今回の取材が佐藤直とは初対面だった。名刺を渡し、挨拶すると「重松です」と名乗ってきた。真剣な表情をされ一瞬、聞き間違えかとさえ思ったが、すぐさま広報がツッコミ。陽気な26歳は意外にも「人前でなんかやるのは苦手」と話す。
同期の大津が「なんでそんなに面白いのって思っています」と語るように明るい性格。取材中も時折“ボケ”を交え、場を明るくする。以前に行われていた声出しでは、チームメートを何度も笑わせてきたが「結構考えています。だいぶ考えています。全て滑りたくはないので」と“下準備”を欠かさない。
そんな性格の佐藤直だが、野球の話になると真剣な表情になる。昨オフに戦力外通告を受け、育成で再契約。1年前は背番号3桁でキャンプを過ごし、6月に支配下復帰した。オフの契約更改では「これ以上の地獄はないくらい」と厳しい言葉で振り返っていた。
かつては1度悩むと負のサイクルから抜け出すことができなかった。「少し“あかん”かったら、だんだん自分で“あかん”ふうにに考えてしまって、ほんまに“あかん”くなって」。塞ぎ込んで悩む日々だったが、柳田と自主トレをともにして少しずつ心の持ち方に変化がみられた。

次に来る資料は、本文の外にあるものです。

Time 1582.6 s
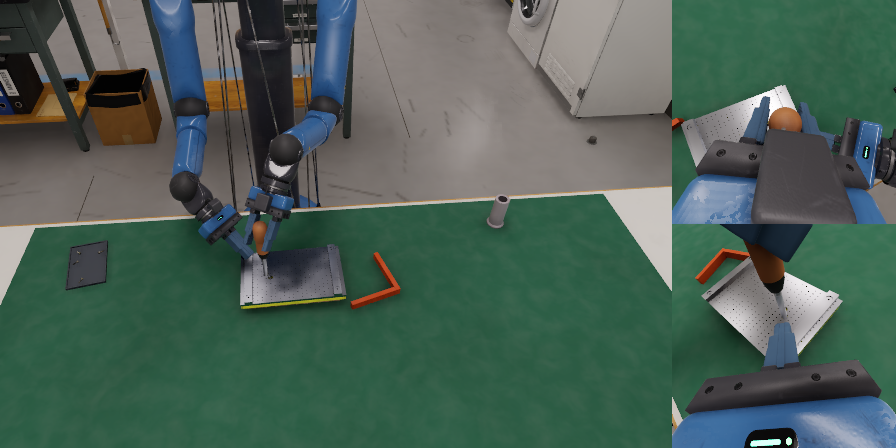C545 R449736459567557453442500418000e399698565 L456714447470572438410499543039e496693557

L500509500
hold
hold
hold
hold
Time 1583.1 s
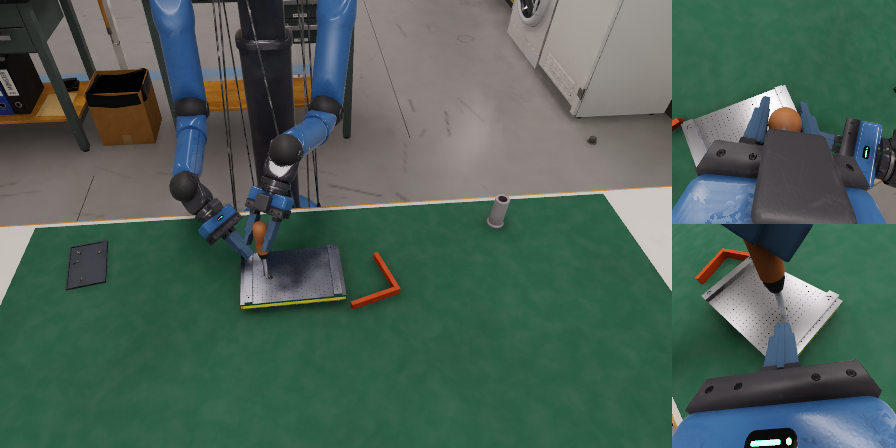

「野球もすごいですけど人間性もすごいなって。全部が完璧」。普段から明るい柳田を見て心の持ちようも変わった。「まだ完全に治ってない」と今でも課題であることには変わりはないが「少しはポジティブになれるようになった」と前を向く。
今季は支配下登録選手として2桁の背番号でキャンプを迎えた。B組(2軍)に配置されたが、自主トレで強化した下半身に変化も表れる。「打球がちょっと飛ぶようになったかなって。やってきたことはあっているかなって思います」と納得の表情を浮かべる。
目指すは“チーム柳田”の後輩、笹川吉康外野手とともに1軍定着だ。「1軍でプレーすることが柳田さんにとっての恩返しでもあると思うんで。厳しい戦いになると思いますけど。2人とも活躍できれば」。静かな闘志を燃やした。